В оковах забот застыли люди. И ржавое звяканье отчаянных молитв скорбно ползло ненастным дымом по закопченным крышам к чугунным холодным небесам. Судьба, кому надо, уж копала могилу и готовила люльки, и золото сыпала, и золото грабила, посылала удачу, болезнь и нужду.
«Не услышит, не пронзится стуком сердца моего, оно рвется, оно стонет, не услышит!»
И шла ночь и прошла полночь. Изнемогая, в предутреннем свете неслось усталое время.
А Ему в этот час незримому одиноко на земле было и холодно. И отчего Он не может молиться родимому брату, но из царства иного? Или проклятие царство Его, Его одинокое царство. Люди, дети и звери мимо проходят — скорчась, со страхом. Раз Он кинулся голубем в волны, в речные волны — там ее встретил…
«Ты сохранила образ мой странный, мой зов в поцелуе?» — тосковал в ночи Демон с своим демонским сердцем.

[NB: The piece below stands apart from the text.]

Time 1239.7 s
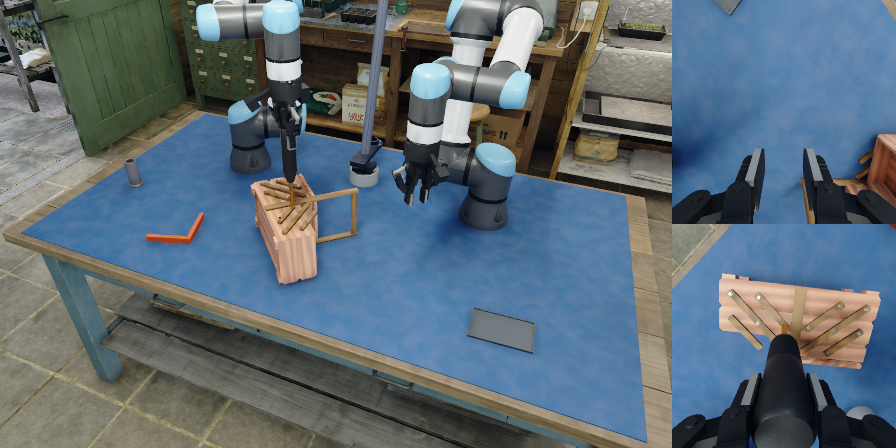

Краткая встреча, и опять одинок: отшатнулось от Него ее смелое сердце, глухо плакало сердце. Так в страсти, любви к страсти, любви прикасаясь, слышит Он в долгих и редких лобзаньях холод, тоску и измену, и отравляет.
«Ты сохранила образ мой странный, мой зов в поцелуе?» — тосковал в ночи Демон с своим демонским сердцем, сердце Его разрывалось.
Алые ризы утренних зорь загорелись, стало светать, и задымился пурпур на гребнях уплывающей ночи.